The method of the present invention includes steps related to the above recited apparatus structure. As previously stated, the at least partially vaporized working fluid is introduced into the common input manifold. The working fluid, including vaporized fluid, is then directed by the input manifold to the inlets of the condensation tubes. As heat is removed from the working fluid, the working fluid condenses and, at some point in the condensation tube which may be calculated, subcooling of the working fluid begins to occur. A restriction member is placed within the subcooling region of the passageway through the condensation tube. The subcooling region is in a portion of the condensation tube adjacent the outlet of the condensation tube. The restriction member has little effect on liquid working fluid flow through the passageway. However, the restriction member significantly increases flow resistance to partially vaporized working fluid that becomes present as subcooling at the tube exit is diminished.

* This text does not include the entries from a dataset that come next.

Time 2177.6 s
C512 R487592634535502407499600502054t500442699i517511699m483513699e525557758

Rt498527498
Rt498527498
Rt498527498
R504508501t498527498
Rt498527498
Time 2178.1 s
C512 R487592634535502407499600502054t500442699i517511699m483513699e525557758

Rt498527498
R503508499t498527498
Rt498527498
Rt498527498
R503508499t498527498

One cause of diminished subcooling, in a condensation tube may be attributable to an increase in working fluid flow through the condensation tube, thereby causing an increase in the vapor content of the working fluid near the outlet of the condensation tube. The present invention, in this case, automatically increases flow resistance to reduce fluid flow through this condensation tube. This increased resistance in one tube induces increased flow through other condensation tubes. Thus, flow in the parallel condensation tubes tends towards equalization. The position where the vapor condenses in the tube and thus the onset of subcooling is also largely equalized among the parallel condensation tubes by this method.

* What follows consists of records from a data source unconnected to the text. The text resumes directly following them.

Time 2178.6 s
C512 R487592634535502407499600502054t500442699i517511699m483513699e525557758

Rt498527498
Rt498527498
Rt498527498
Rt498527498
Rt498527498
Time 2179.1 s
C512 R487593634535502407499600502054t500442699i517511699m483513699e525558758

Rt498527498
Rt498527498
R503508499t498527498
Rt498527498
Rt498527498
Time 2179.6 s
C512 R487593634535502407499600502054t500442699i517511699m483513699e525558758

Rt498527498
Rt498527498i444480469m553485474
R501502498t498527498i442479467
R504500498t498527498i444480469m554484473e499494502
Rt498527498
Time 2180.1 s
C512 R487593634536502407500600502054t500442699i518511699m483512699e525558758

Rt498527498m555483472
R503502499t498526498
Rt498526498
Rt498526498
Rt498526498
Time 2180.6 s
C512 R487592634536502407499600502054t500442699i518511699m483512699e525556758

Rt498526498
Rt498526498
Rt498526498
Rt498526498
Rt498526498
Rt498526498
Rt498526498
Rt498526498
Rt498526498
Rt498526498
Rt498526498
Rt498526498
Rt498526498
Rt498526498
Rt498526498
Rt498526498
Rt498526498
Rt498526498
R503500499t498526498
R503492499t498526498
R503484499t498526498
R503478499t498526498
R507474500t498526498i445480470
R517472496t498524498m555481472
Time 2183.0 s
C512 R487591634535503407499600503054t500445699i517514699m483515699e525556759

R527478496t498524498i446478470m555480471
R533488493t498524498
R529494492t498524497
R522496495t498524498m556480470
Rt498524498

An objective of the present invention is to provide flow equalization in parallel condensation tubes responsive to the quantity of vaporized working fluid flow through some of the condensation tubes.

Another objective of the present invention is to provide little or no change in resistance for working fluid flow in a liquid phase through a condensation tube of a radiator, while automatically increasing resistance to working fluid flow through the condensation tubes passing working fluid in a partially vaporized state to the outlet manifold.

A feature of the present invention is the use of an elongated restriction member disposed within the condensation tubes for providing variable restriction flow.

Another feature of the present invention is the use of an external support to easily fix the position of the elongated restriction member within the flow passageway of the restriction tube.

An advantage of the present invention is the relative simplicity of manufacturing pentagonal cross-sectional elongated restriction elements.

Another advantage of the present invention is a decrease in susceptibility to non-uniform working fluid flow through the condensation tubes in response to an increase in pressure drop across the input manifold.

Other features and intended advantages of the present invention will be readily apparent by the references to the following detailed description in connection with the accompanying drawings.

BRIEF DESCRIPTION OF THE DRAWINGS

FIG. 1 is an elevational view, in cross-section, of a radiator condensation tube having an elongated restriction element mounted in a working fluid flow passageway in accord with the present invention.

FIG. 2 is a cross-sectional view of FIG. 1 along the lines 2--2.

FIG. 2a is an enlarged elevation view, in section, of the cross-sectional flow area shown generally in FIG. 2.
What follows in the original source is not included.